The James vs. West case, part eight: The Elements of Fraud

As a bankruptcy attorney in Mount Vernon, IL for over 20 years, I read through and analyze court rulings throughout the country. I was lucky to find this wonderful case from the Western District of Missouri (whence lay Kansas City, Independence, Branson, etc.). James v. West, 16-40358.

What a wonderful case this is: an excellently written opinion dealing with fraud, the means test and other topics important in bankruptcy.

This isn’t an opinion, this is a text book. It should be on the curriculum of anyone teaching bankruptcy law. It is that good!

Click on the links to read Part One, Two, Three, Four, Five, Six and Seven for a statement of the facts and other bankruptcy issues in this wonderfully written case!

 

Count I: Section 523(a)(2)(A)

Turning finally to the requirements of § 523(a)(2)(A), the plaintiff must show by a preponderance of the evidence the following five elements:

(1) The debtor [or agent] made a representation;

(2) The debtor [or agent] knew the representation was false at the time it was made;

(3) The representation was deliberately made for the purpose of deceiving the creditor;

(4) The creditor justifiably relied on the representation; [and]

(5) The creditor sustained the alleged loss as the proximate result of the representation having been made.

In re Freier, 604 F.3d 583, 587 (8th Cir. 2010) (citing In re Mauer, 256 B.R. 495, 500 (B.A.P. 8th Cir. 2000)).

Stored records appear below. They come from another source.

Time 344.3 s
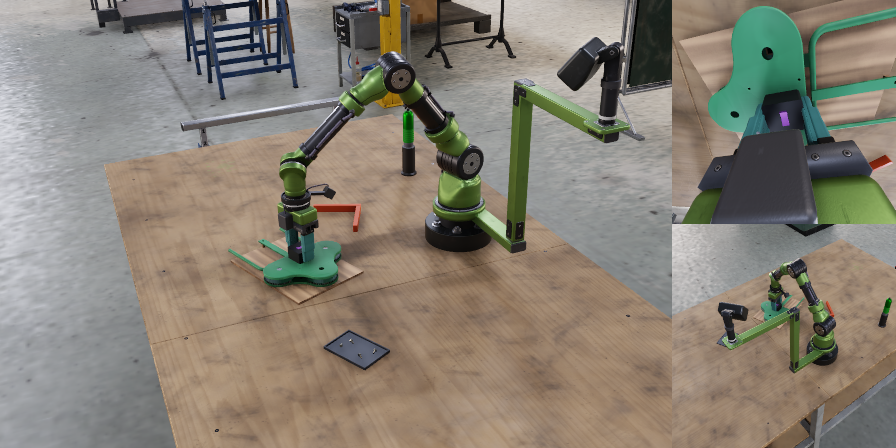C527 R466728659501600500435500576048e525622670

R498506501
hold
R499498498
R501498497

First Element: Representation

The first requirement is that the debtor or her agent made a representation. Silence regarding a material fact may suffice for a representation. In re Moen, 238 B.R. 785, 791 (B.A.P. 8th Cir. 1999). Also, “representation” is not confined to spoken or written words, but also encompasses other conduct that amounts to an assertion inconsistent with the truth. Id. (citation omitted). A statement in a contract may constitute a representation for purposes of section 523(a)(2)(A). See, e.g., In re Smith, 281 B.R. 613 (Bankr. W.D. Penn. 2002).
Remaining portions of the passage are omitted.